Sat Jul 14 00:35:02 BST 2007

-----BEGIN PGP SIGNED MESSAGE-----
Hash: SHA1

Robert Collins wrote:
> On Fri, 2007-07-13 at 18:40 -0400, Aaron Bentley wrote:
>> Robert Collins wrote:
>>> On Sat, 2007-07-14 at 01:09 +1000, Robert Collins wrote:
>>>> This merge adds the repository docs writeup, with the index stuff I had
>>>> in it cleaned up and the generic parts factored out to a new developer
>>>> text file. 
>>>>
>>>> I've also added a GraphIndex - a graph aware index which is 20% smaller
>>>> than our knit indices today (at least for me on my repositories).
> 
> Thanks for the review. I appreciate the thoroughness with which you have
> reviewed my grammar. I feel a little tweaked by it too - are all the
> corrections unambiguously better?

The most ambiguous changes are the commas, but I think they make the
sentences clearer.  With "Currently successive iter_entries", it looks
as though "Currently successive" modifies "iter_entries", but
"Currently" actually modifies "will".

>> In fact, it seems like it would be trivial to convert this to use the
>> container format.
> 
> Possibly. I could not see an advantage to using the container format for
> this because:
>  - the data is homogenous
>  - the names field is useless for an index

Can't you store the key as the name?

>  - theres no need to address each index record by anything other than
> bytes.

Well, from this implementation, it didn't look like you were trying to
do that.

>>   Instead of byte offsets, you'd use record numbers,
>> which can be precalculated.
> 
> Uhhh, I don't see that this is true unless you mean that you'd write the
> record number in a header in the pack record; then look for that.
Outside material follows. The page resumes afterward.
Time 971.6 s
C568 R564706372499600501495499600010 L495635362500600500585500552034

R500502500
If
> thats what you mean, see above about sync-up of the record stream.

Well, it looked like you were going to read the whole file anyhow.

It's just that we've got so many file formats now, I'd hope we can use
existing formats more and more.

>> ^^^ Perhaps a note that the order of indices can affect performance
>> dramatically?
> 
> I think this should go in the class docstring, something like:

Yes, that's good.

>>> +        for index in self._indices:
>>> +            for node in index.iter_all_entries():
>>> +                if node[0] not in seen_keys:
>>> +                    yield node
>>> +                    seen_keys.add(node[0])
>> ^^^ Don't you need to define the results of duplicate keys?  Are the
>> "references" values meaningful when you don't know which index they came
>> from?
> 
> By define do you mean 'check that duplicate keys have the same value' ?
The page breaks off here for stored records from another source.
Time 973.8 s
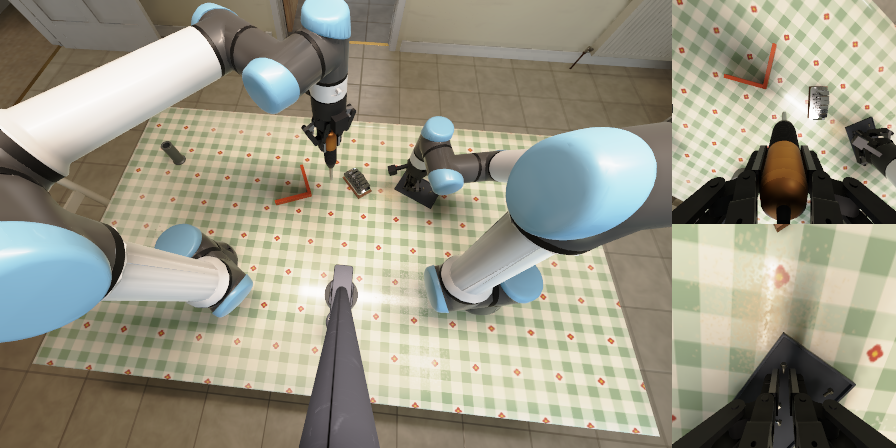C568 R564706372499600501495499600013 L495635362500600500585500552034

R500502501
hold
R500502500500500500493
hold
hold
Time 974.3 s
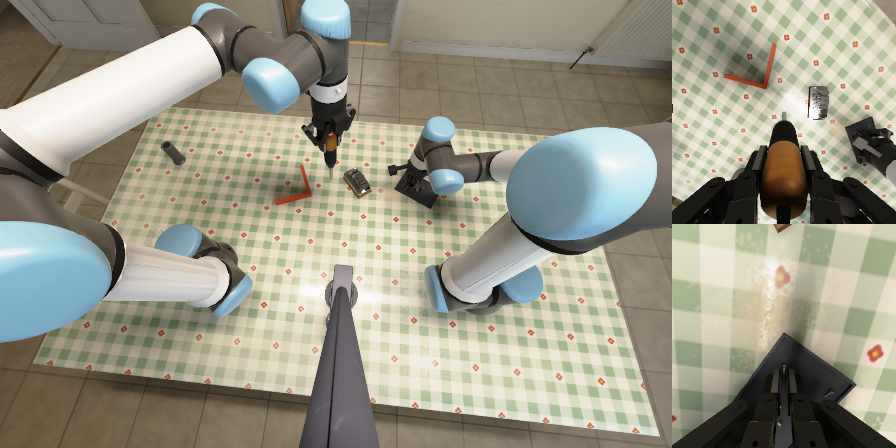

It wasn't clear to me that they would have the same value, because I
thought the references were numeric at this point.

> references are always meaningful because they are returned to the caller
> as keys, not as the internal byte offsets.

Okay.  Missed that one.

>>> +While different indices will likely require different interfaces, we
>>> +should keep these consistent to encourage easy adaption and reuse between
>>> +indices.
>> This seems a bit contradictory.
> 
> I mean to say that while we may have many graph types - GraphIndex,
> Index, WhackyIndex - we should key the various methods as similar as
> possible - e.g.:
> GraphIndexBuilder - add_node(key, references, value)
> IndexBuilder - add_node(key, value)
> WhackyIndexBuilder - add_node(key, whackiness, value)
> 
> Is that clearer ?

Yeah.

> 
>>> +Revert              Revision graph access, Inventory extraction, file text
>>> +                    access.
>> What's the revision graph access for?  Revno to revision id translation?
>> Is inventory extraction necessary?  With fast comparison of historical
>> trees, we should not need it.
> 
> I thought revert was based around 'change to be like revision X', not a
> delta ? What should Revert state here?

You're correct, but the implementation uses iter_changes.  We should be
able to implement iter_changes against any arbitrary historical tree by
comparing the working tree to the basis, and then comparing the
historical tree to the basis.  I'll do anything I can to avoid O(tree)
operations.

>> With the way dotted revnos are defined, aren't we stuck getting the
>> whole graph forever?
> 
> With the use of dominators I believe we can do partial-graph work for
> log.

That's a relief.

>>> +Ideally we can make our data access for commands such as branch to
>>> +dovetail well with the native storage in the repository, in the common
>>> +case. Doing this may require the commands to operate in predictable
>>> +manners.
>> Can you say more?
> 
> If we have two commands which could use the same access pattern, or
> could use a different one, we may get a win by coercing them to the same
> access pattern but optimising it heavily. Its a little speculative, thus
> the 'may' in my prose.

That's much clearer.  Thanks.  Could you tweak the doc to talk about
common access patterns instead of "predictable manners"?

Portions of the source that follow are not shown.